Grass tetany, also called the staggers, is a metabolic disease involving magnesium deficiency, which can occur in such ruminant livestock as beef cattle, dairy cattle and sheep, usually after grazing on pastures of rapidly growing grass, especially in early spring. Tetany refers to the symptom of muscle contractions and is unrelated to tetanus-causing bacteria.

== Symptoms and cause ==
Progressive symptoms may include grazing away from the herd, irritability, muscle twitching, staring, incoordination, staggering, collapse, thrashing, head thrown back, and coma, followed by death.
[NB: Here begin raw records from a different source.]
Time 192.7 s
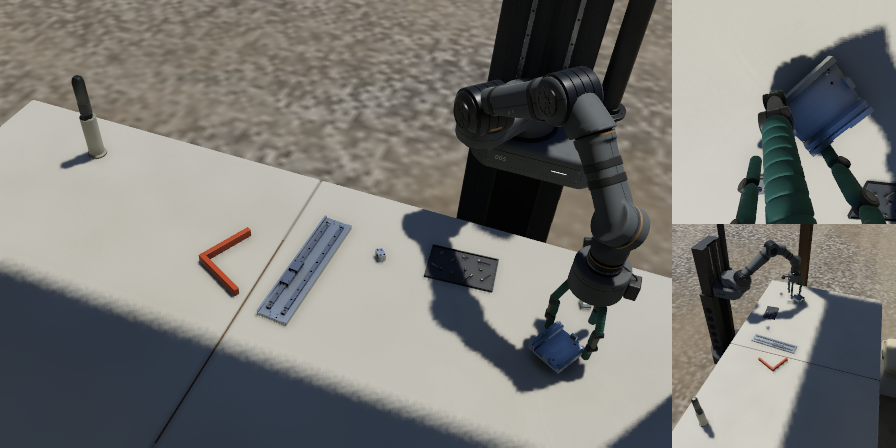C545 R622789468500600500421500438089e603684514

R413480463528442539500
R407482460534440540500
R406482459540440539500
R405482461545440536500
However, clinical signs are not always evident before the animal is found dead.

The condition results from hypomagnesemia (low magnesium concentration in blood) which may reflect low magnesium intake, low magnesium absorption, unusually low retention of magnesium, or a combination of these. Commonly, apparent symptoms develop only when hypomagnesemia is accompanied by hypocalcemia (blood Ca below 8 mg/dL).

Low magnesium intake by grazing ruminants may occur especially with some grass species early in the growing season, due to seasonally low magnesium concentrations in forage dry matter. Some conserved forages are also low in magnesium and may be conducive to hypomagnesemia.
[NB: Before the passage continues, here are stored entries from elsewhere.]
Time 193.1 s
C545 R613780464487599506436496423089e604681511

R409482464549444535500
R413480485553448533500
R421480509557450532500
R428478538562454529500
High potassium intake relative to calcium and magnesium intake may induce hypomagnesemia. A K/(Ca+Mg) charge ratio exceeding 2.2 in forages has been commonly considered a risk factor for grass tetany. Potassium fertilizer application to increase forage production may contribute to an increased K/(Ca+Mg) ratio in forage plants, not only by adding potassium to soil, but also by displacing soil-adsorbed calcium and magnesium by ion exchange, contributing to increased susceptibility of calcium and magnesium to leaching loss from the root zone during rainy seasons. In ruminants, high potassium intake results in decreased absorption of magnesium from the digestive tract.
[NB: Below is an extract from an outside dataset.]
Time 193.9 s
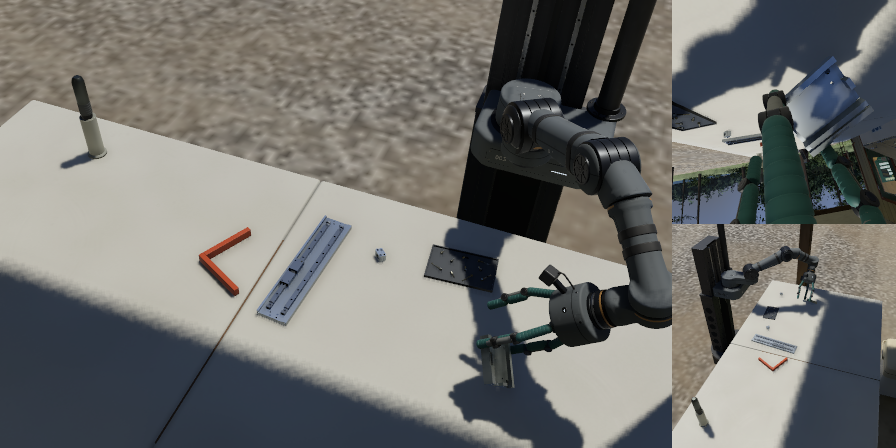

Trans-aconitate, which accumulates in some grasses, can be a risk factor for hypomagnesemia in grazing ruminants. (Tetany has been induced in cattle by administration of trans-aconitate and KCl, where the amount of KCl used was, by itself, insufficient to induce tetany.) Relatively high levels of trans-aconitate have been found in several forage species on rangeland sites conducive to hypomagnesemia. Although at least one rumen organism converts trans-aconitate to acetate, other rumen organisms convert trans-aconitate to tricarballylate, which complexes with magnesium. Using rats as an animal model, oral administration of tricarballylate has been shown to reduce an animal's magnesium retention. Potassium fertilizer application results in increased concentration of aconitic acid in some grass species.

== Treatment ==
The affected animal is left in the pasture and treated with an intravenous solution of calcium and magnesium. A subcutaneous injection of an epsomite solution can also be used.

== Epidemiology ==
In Northern Europe, the disease occurs after winter housing. But in Australia and New Zealand, where the cows are not housed, the disease occurs in similar conditions, when the animal enters lush, grass-dominant pastures. In North America, grass tetany occurs most commonly when range stock are moved onto lush early pasture or when housed stock are turned out onto such pasture in the spring. A second high-risk period may occur in the fall. Although cereal grasses (e.g. winter wheat) and crested wheatgrass may be especially conducive to grass tetany, the problem can also occur with several other grass species. "Winter tetany" may occur with some silages, low-magnesium grass hays, or corn stover.